София покачала головой.

— Пайки, которые нам давали, включали сухое печенье на семь дней, мясо на пять, вино на два. Мы несли одно покрывало, один мундир, две рубашки, две пары носков, две пары обуви, плюс одна пара запасных подошв и каблуков. Винтовка и клинковый штык, рожок пороха, солдатскую флягу с водой, шестьдесят фунтов пулевых патронов.

Она полулежала, опираясь на локоть, и смотрела на батон хлеба, который он собирался атаковать большим ножом. Понадобится целый взвод, чтобы съесть это.

— Это, — сказал он, указывая на батон, — чудо. Миссис Лиливайт говорит мне, что мистер Джолифф всегда берет с собой такой хлеб, когда путешествует верхом. Повар зажаривает полностью филе говядины, но не слишком долго — оно должно быть розовым и сочным. Затем он делает углубление в батоне, опускает филе внутрь и кладет все под пресс, чтобы сок перетек в хлеб. Затем, когда этот процесс заканчивается, — он быстро сделал разрез наискось, — получается самая превосходная холодная говядина, которую вообще можно когда-либо попробовать. Ах! — Он пошарил под пакетами с фруктами. — Чуть не забыл, у нас же есть тарелки.

Мясо, окруженное хрустящей корочкой хлеба, было вкусным. Вино хранилось в леднике в винном погребе и до сих пор оставалось прохладным, поэтому, когда он налил его, хрустальный бокал стал холодным под кончиками ее пальцев. Прежде чем София сделала глоток, Жак поднял свой бокал и легонько коснулся бокала Софии, не сводя с нее взгляда, и тонкий аромат розы разлился в теплом воздухе между ними.

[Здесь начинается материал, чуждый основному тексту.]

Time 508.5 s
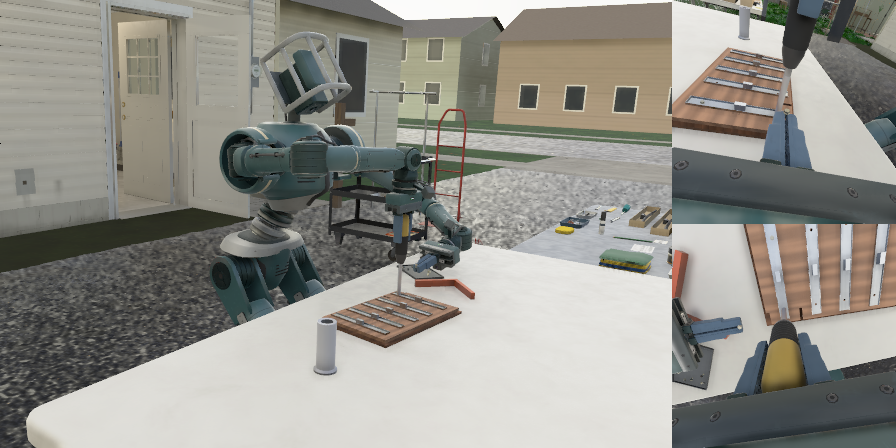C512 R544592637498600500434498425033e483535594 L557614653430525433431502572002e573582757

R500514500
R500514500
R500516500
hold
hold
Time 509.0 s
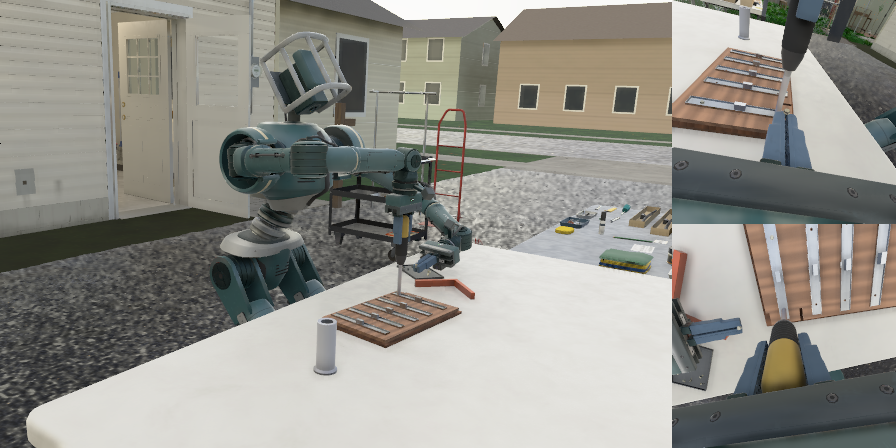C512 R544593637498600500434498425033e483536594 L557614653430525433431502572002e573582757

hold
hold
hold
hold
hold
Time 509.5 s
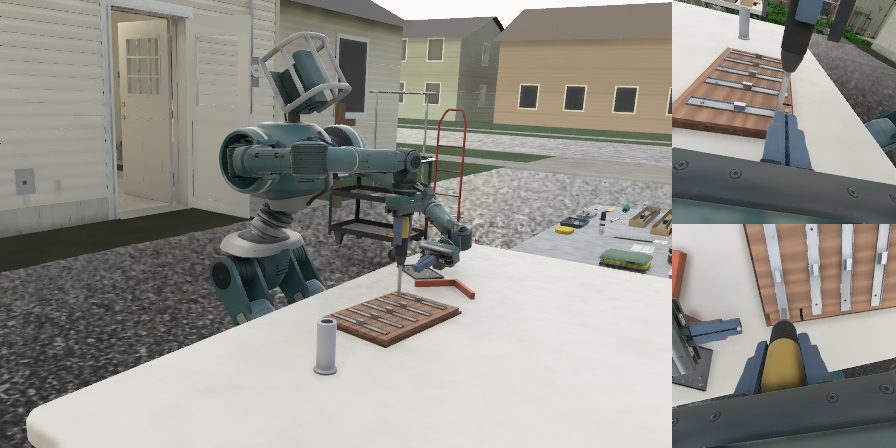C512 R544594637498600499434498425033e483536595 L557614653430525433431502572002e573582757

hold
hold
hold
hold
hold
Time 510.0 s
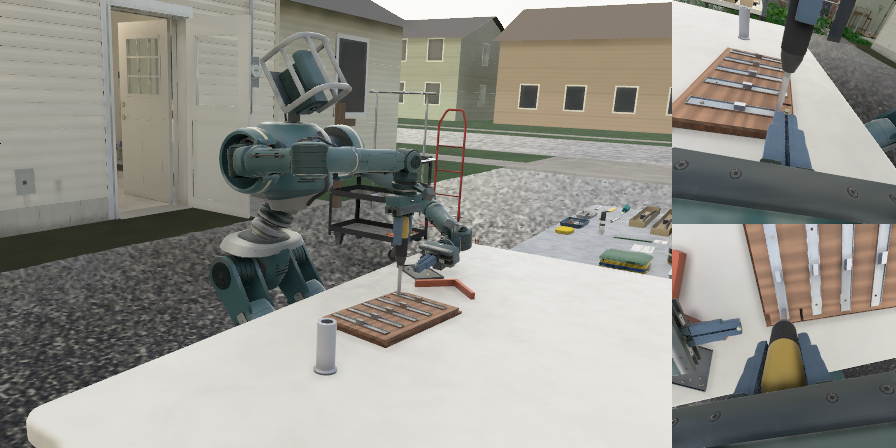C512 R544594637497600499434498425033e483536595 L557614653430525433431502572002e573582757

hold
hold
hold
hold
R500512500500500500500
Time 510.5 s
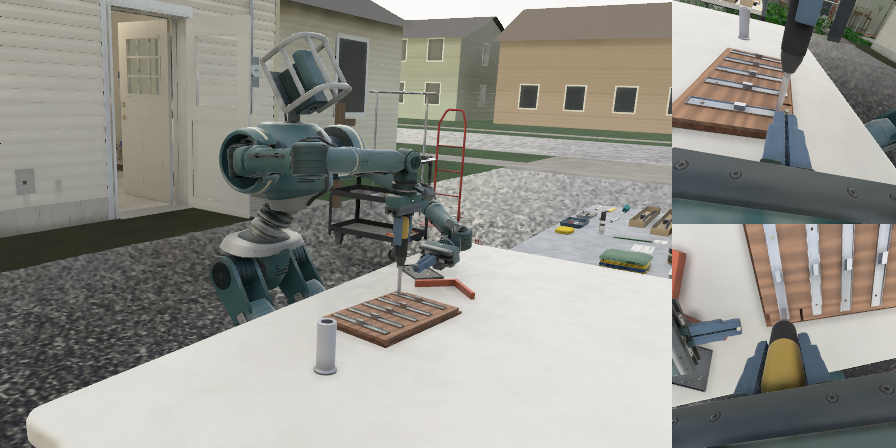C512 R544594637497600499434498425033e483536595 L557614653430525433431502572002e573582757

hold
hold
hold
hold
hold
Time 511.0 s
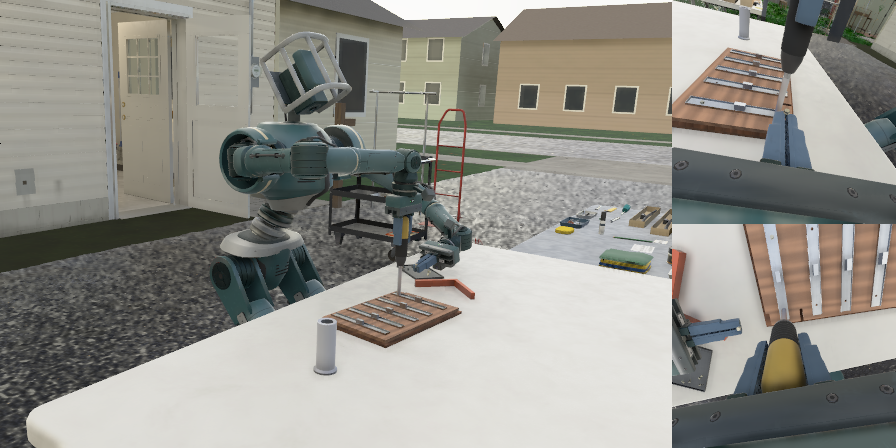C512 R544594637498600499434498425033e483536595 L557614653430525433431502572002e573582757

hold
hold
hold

— Я пью за тебя, моя любовь.

— Моя любовь.

Она увидела блеск в его глазах, когда сказала это. Вино полилось вниз по ее горлу, и она неожиданно почувствовала себя восторженно опьяненной.

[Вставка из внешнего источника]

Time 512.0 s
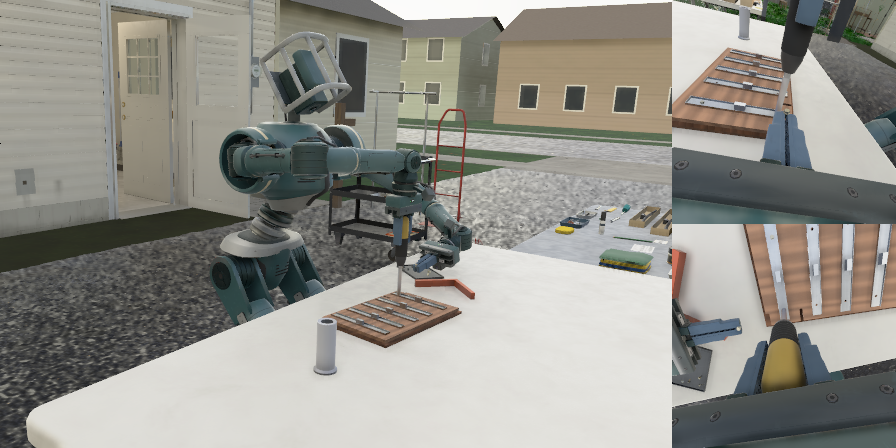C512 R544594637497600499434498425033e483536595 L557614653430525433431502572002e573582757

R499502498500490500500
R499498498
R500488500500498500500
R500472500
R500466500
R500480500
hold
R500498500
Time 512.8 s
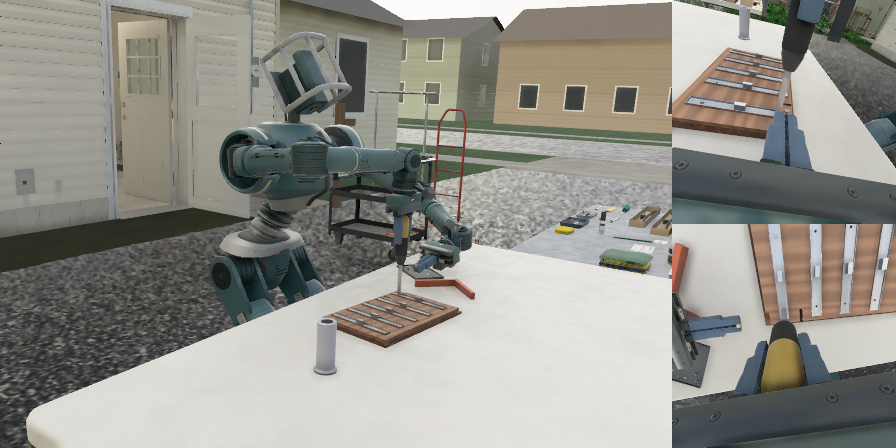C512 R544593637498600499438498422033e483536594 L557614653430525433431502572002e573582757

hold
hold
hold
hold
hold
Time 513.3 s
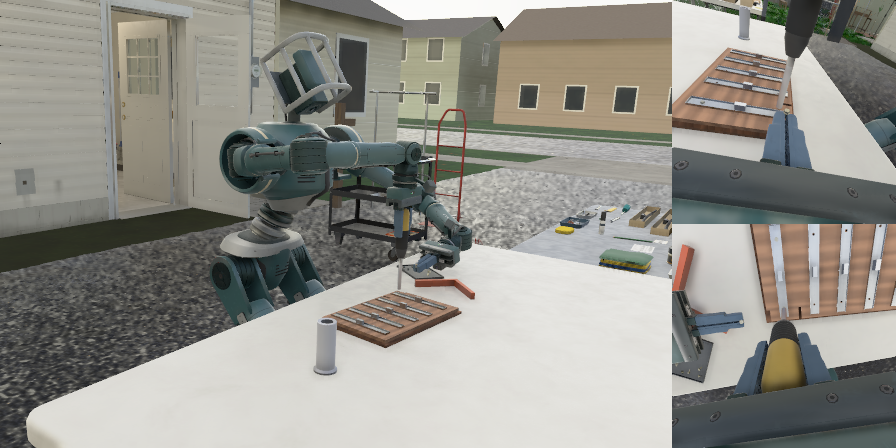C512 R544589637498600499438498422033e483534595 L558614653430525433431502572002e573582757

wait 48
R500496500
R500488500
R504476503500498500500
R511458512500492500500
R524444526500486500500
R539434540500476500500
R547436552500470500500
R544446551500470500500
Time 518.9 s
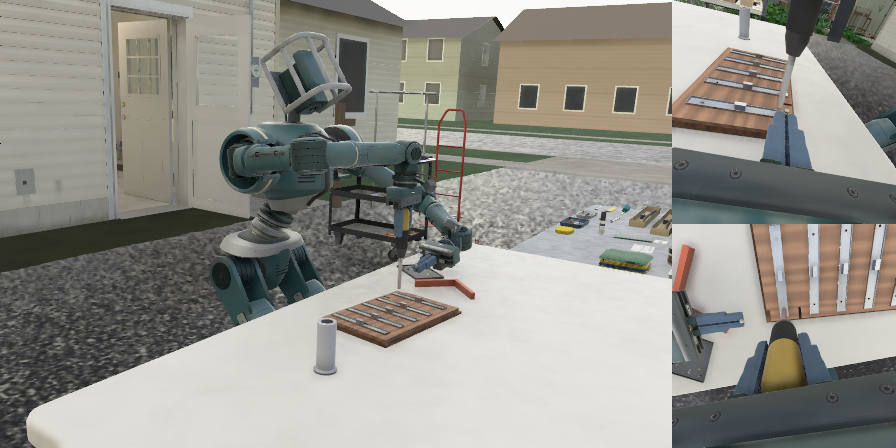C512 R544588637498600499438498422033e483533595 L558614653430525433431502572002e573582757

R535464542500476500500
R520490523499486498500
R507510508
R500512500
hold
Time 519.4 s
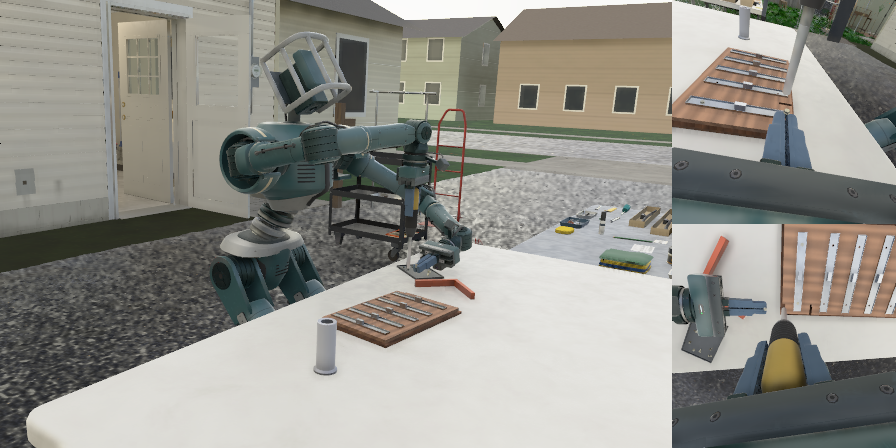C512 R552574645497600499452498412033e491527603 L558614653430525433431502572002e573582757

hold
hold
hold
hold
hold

Они ели и отхлебывали понемногу вина. Затем он потянулся, взял бокал из ее руки и поставил рядом со своим в маленькую нишу на траве. Сдвинув остатки пикника к краю покрывала, он лег рядом с ней, опираясь на одно предплечье, и посмотрел ей в глаза. Это напомнило ей их первую встречу в лесах Сиднея, когда она увидела этот блеск в его широко открытых серых глазах и полуулыбку, которая касалась его четко очерченных губ.

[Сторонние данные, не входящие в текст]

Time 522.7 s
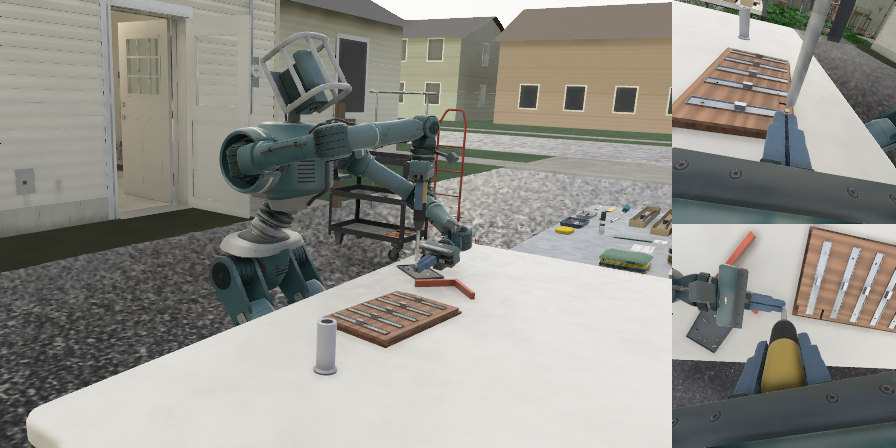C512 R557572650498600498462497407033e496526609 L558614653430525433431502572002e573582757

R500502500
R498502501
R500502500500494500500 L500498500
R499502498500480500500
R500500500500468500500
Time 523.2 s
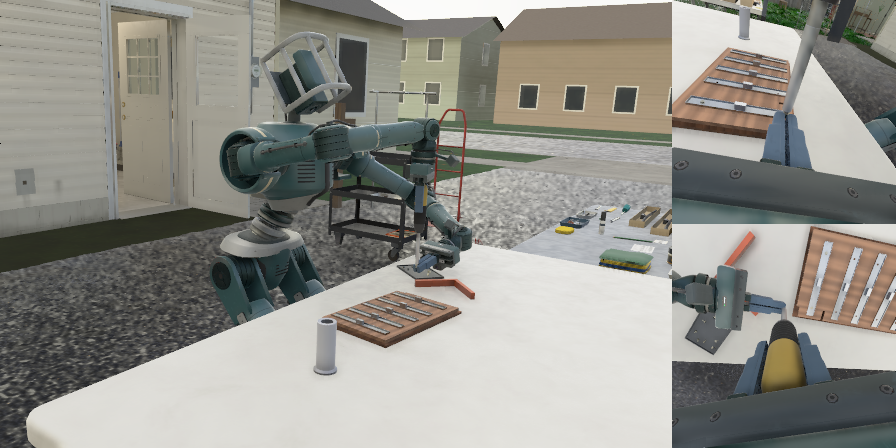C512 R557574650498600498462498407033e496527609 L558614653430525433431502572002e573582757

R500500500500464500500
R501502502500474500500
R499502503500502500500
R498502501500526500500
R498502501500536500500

Какие бы сомнения, страхи или тайны ни возникали между ними с тех пор, ничего не существовало в этот момент. Он ждал, когда София сделает первый шаг, и она сделала его без колебания, скользя своими пальцами по его затылку и ища его губы, которые имели вкус абрикосов и вина. Она скользнула под него и потянула его на себя, проводя обеими руками по его груди и вниз к талии, чтобы поднять его рубашку и положить ладони на голую кожу. Когда она ласкала его, он издал глубокий стон, и София ответила вздохом.

В уютной низине, укрытой среди трав и цветов, они лежали, растворяясь в сладкой неге желания. София заново открывала его; разогретый солнцем запах его льняной рубашки, его прерывистый шепот, прикосновение его пальцев, скользящих по ее бедру, готовность его тела, когда наконец она повела его туда, где ей хотелось, чтобы он был. Их глаза были устремлены друг на друга, и над его плечом она увидела навес из листьев, опускающихся и раскачивающихся, пронизанных стрелами солнечного света. Затем он склонил голову так, что его щека касалась ее, и она услышала свое имя, вырвавшееся из его уст. И блаженство, которое пронзило ее, казалось, потрясло и захватило и его тоже, унося их за пределы слов и за пределы мысли.

На мгновение он упал на нее, придавив своим телом, затем перекатился на одну сторону и положил ее на себя, так что ее щека была у него на груди, а его подбородок — на макушке ее головы. Они долго лежали, обнявшись и дыша в унисон. Жак провел пальцами сквозь ее волосы, укрывая ими как веером, плечо и позволяя им спадать на одну грудь. София накрыла его руку своей ладонью и прижала ее к себе, чувствуя, как его тепло постепенно проникает сквозь ее кожу по направлению к сердцу.